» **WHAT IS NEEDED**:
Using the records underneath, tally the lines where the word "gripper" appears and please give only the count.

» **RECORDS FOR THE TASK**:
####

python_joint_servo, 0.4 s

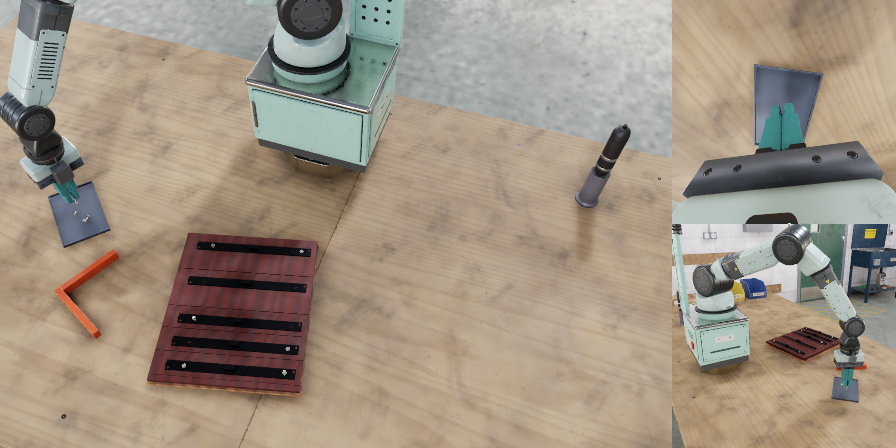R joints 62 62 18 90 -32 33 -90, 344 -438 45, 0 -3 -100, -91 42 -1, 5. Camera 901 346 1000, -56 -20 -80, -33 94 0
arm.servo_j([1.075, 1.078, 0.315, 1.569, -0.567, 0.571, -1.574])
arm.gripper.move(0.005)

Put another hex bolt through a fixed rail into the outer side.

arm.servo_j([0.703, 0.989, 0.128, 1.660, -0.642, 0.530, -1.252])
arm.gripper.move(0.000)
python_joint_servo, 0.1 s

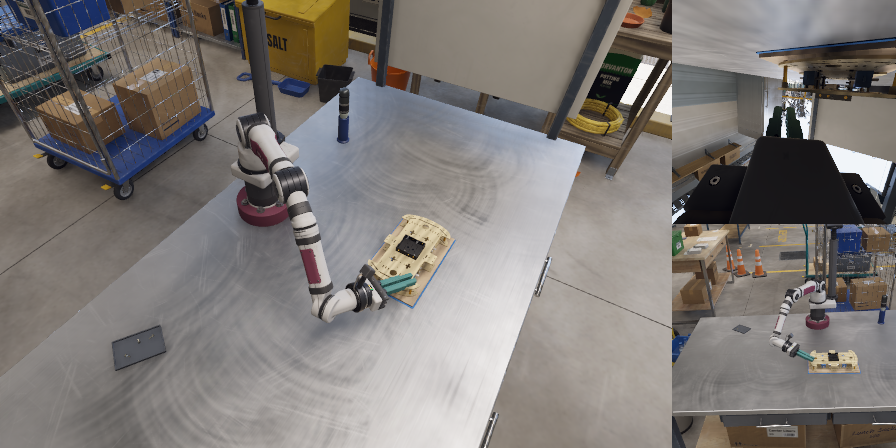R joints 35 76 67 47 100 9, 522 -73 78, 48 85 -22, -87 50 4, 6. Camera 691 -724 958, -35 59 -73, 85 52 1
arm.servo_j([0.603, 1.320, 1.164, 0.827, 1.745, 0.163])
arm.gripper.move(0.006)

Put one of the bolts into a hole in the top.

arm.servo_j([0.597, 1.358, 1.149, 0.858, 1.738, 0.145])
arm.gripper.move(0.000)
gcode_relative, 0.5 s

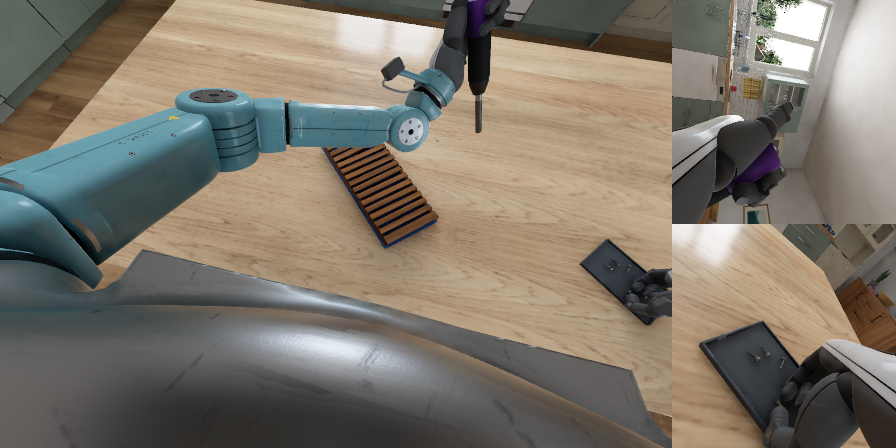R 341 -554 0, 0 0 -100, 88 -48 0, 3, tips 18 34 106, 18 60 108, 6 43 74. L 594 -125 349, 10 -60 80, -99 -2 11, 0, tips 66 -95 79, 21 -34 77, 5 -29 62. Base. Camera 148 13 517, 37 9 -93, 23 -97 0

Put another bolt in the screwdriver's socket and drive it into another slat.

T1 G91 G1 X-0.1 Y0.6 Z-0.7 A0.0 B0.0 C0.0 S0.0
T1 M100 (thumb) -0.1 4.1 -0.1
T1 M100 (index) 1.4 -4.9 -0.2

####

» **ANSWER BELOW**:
4